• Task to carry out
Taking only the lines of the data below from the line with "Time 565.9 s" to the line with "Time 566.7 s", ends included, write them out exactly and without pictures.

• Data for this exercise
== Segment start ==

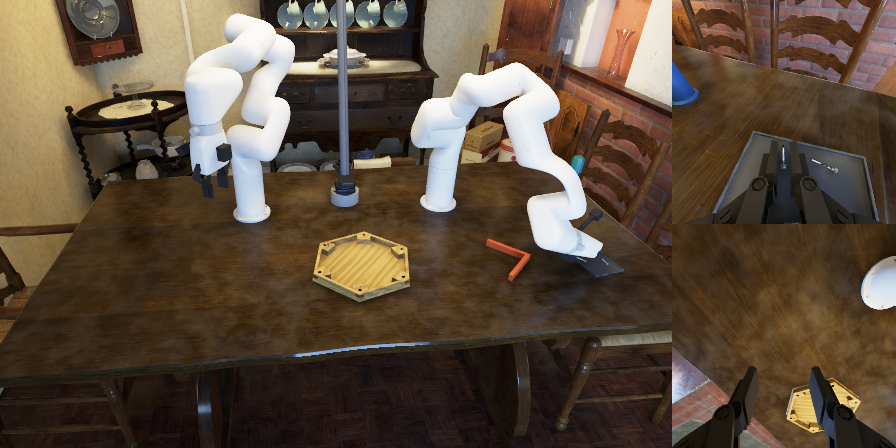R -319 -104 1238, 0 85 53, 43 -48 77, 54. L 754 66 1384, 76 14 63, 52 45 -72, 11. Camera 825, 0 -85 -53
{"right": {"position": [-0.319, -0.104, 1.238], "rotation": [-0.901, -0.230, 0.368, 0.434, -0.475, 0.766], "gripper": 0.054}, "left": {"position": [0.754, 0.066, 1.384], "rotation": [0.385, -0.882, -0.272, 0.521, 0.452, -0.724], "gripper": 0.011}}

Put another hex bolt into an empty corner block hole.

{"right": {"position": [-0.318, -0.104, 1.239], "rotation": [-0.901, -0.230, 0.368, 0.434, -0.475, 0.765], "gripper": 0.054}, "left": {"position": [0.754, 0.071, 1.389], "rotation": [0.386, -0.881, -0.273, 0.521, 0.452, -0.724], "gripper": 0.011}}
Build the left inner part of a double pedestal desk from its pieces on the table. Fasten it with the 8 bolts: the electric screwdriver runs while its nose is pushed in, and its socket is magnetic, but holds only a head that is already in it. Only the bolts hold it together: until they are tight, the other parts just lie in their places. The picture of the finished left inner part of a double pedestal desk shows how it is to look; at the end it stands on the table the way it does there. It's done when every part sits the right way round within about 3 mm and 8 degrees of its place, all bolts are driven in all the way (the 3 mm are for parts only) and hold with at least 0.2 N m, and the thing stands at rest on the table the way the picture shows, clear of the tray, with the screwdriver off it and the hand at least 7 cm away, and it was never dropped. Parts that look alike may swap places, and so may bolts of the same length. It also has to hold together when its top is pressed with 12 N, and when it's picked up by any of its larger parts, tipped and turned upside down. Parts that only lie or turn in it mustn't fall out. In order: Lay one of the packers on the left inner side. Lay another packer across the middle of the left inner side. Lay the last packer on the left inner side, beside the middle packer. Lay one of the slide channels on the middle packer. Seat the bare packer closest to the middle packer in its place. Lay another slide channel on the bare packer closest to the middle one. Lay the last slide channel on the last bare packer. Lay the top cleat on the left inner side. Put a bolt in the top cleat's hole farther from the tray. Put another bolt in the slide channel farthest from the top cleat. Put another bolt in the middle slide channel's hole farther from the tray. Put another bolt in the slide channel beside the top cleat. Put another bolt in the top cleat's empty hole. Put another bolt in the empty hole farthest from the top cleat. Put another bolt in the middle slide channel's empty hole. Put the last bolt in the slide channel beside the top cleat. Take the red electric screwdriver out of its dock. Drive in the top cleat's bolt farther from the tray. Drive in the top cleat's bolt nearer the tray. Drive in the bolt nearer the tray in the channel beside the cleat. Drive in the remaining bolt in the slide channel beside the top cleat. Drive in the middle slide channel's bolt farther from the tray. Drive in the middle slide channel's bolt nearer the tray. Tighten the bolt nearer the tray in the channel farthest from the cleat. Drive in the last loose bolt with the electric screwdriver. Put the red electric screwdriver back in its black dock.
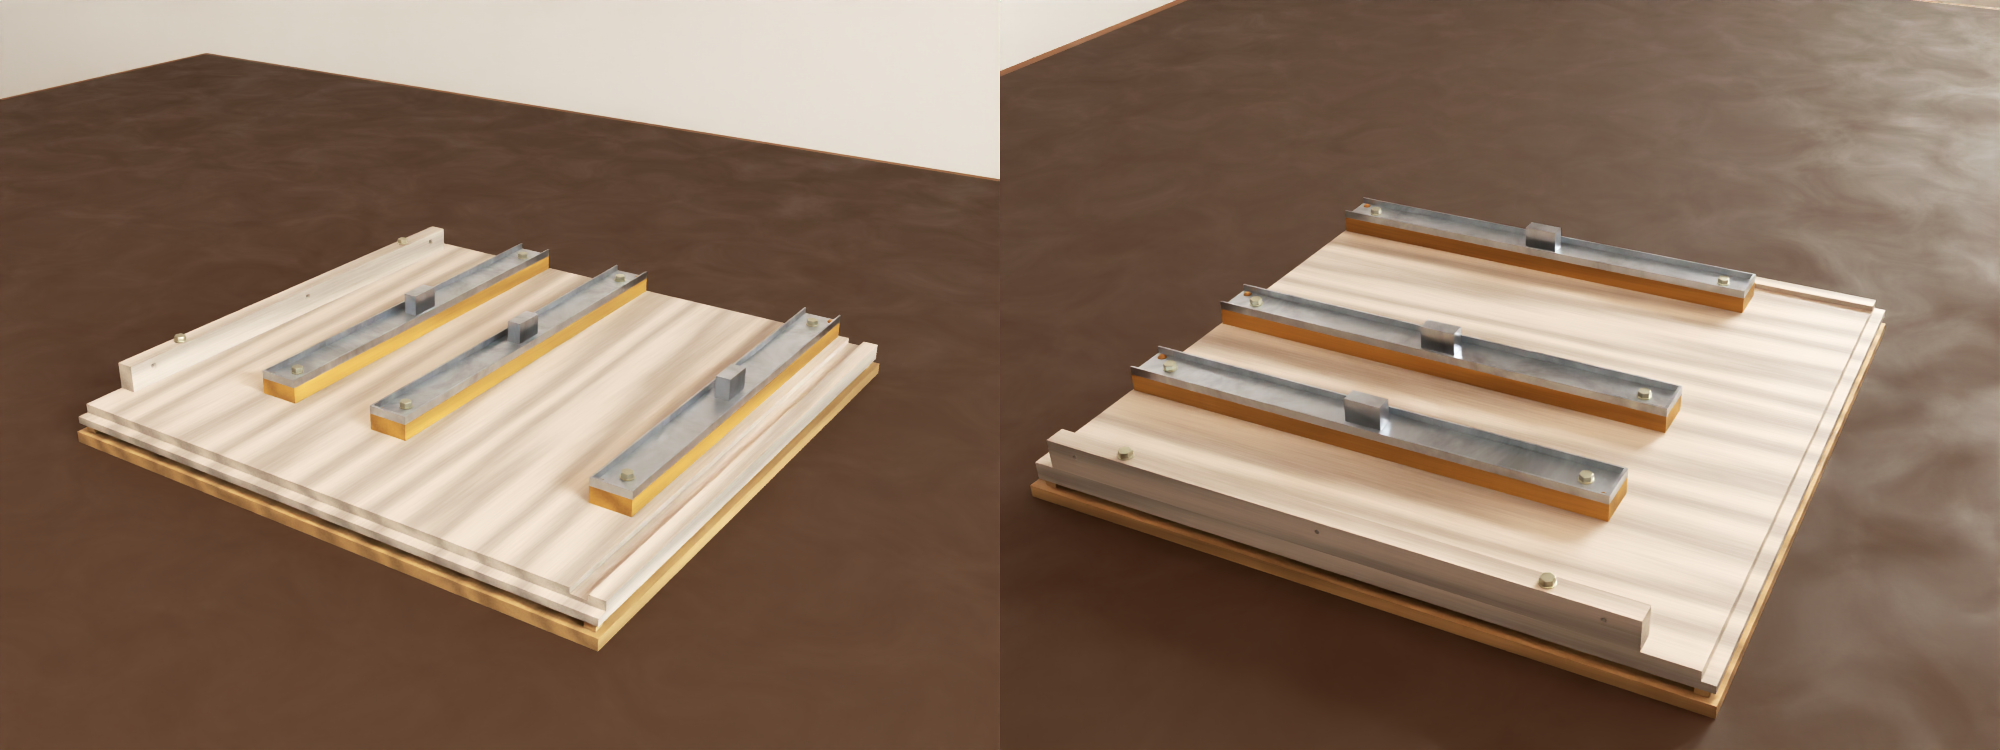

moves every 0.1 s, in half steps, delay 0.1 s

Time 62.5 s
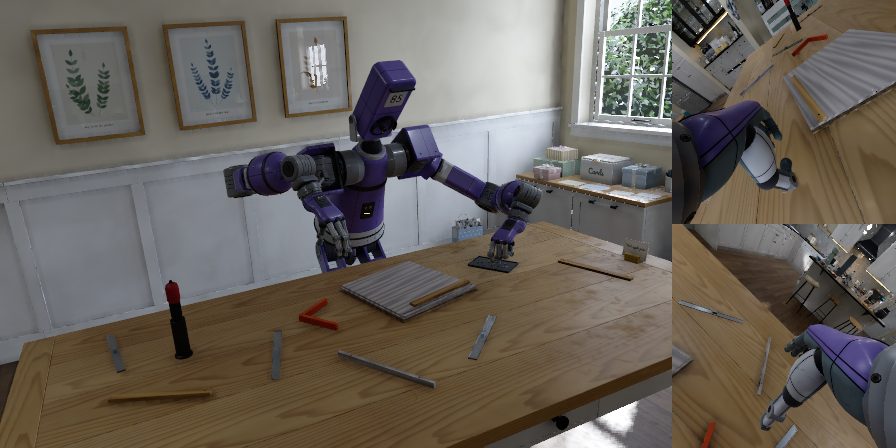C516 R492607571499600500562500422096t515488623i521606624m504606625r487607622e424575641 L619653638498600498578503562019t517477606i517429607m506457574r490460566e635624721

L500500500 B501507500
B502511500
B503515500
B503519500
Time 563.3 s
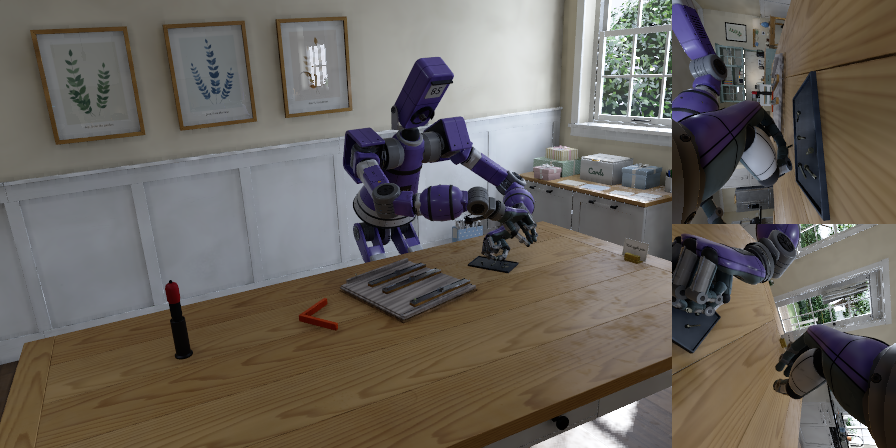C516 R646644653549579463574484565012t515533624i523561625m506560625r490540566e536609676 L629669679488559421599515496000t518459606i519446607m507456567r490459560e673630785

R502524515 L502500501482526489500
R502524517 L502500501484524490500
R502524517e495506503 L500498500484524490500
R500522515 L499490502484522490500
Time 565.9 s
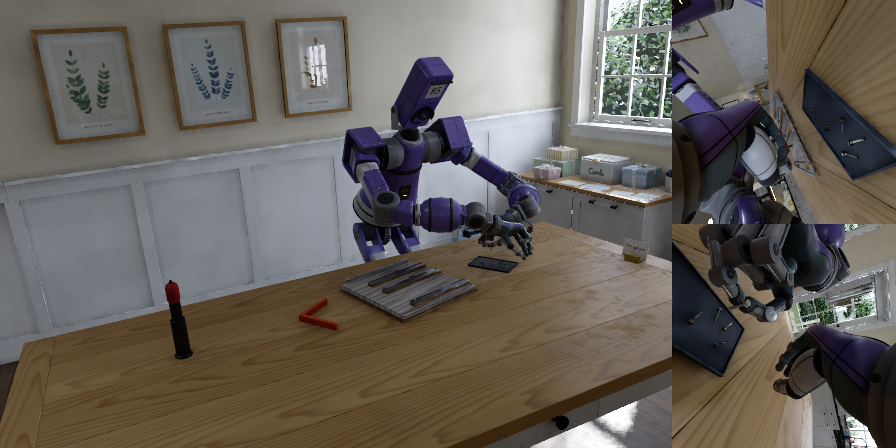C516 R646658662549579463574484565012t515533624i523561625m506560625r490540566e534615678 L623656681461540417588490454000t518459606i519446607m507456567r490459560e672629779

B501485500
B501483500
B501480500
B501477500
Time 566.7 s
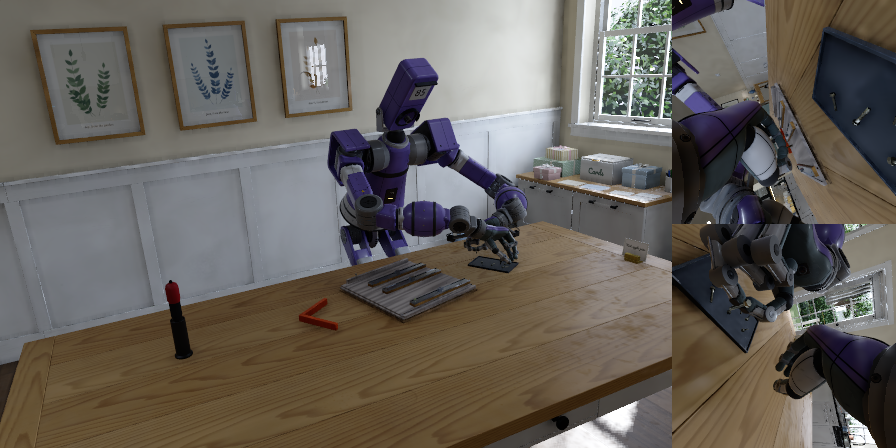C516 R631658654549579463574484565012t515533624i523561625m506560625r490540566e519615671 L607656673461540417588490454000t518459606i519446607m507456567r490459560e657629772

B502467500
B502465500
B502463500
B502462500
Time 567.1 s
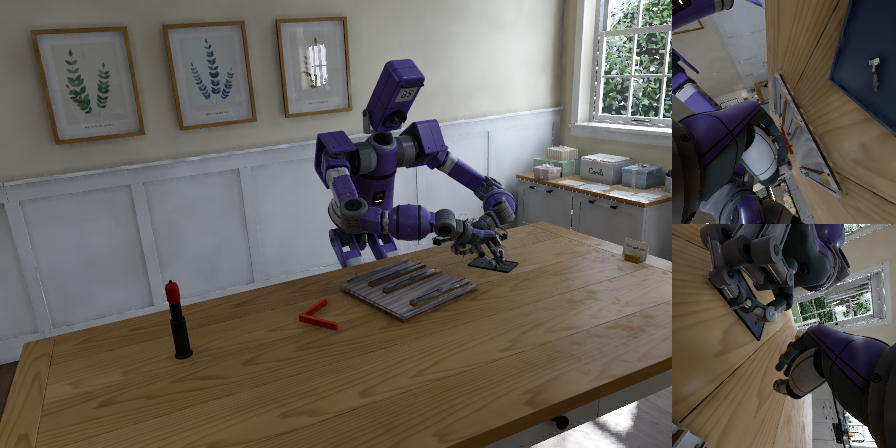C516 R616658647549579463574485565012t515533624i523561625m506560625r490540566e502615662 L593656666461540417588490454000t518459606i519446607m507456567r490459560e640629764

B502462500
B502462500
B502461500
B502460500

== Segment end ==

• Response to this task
Time 565.9 s
C516 R646658662549579463574484565012t515533624i523561625m506560625r490540566e534615678 L623656681461540417588490454000t518459606i519446607m507456567r490459560e672629779

B501485500
B501483500
B501480500
B501477500
Time 566.7 s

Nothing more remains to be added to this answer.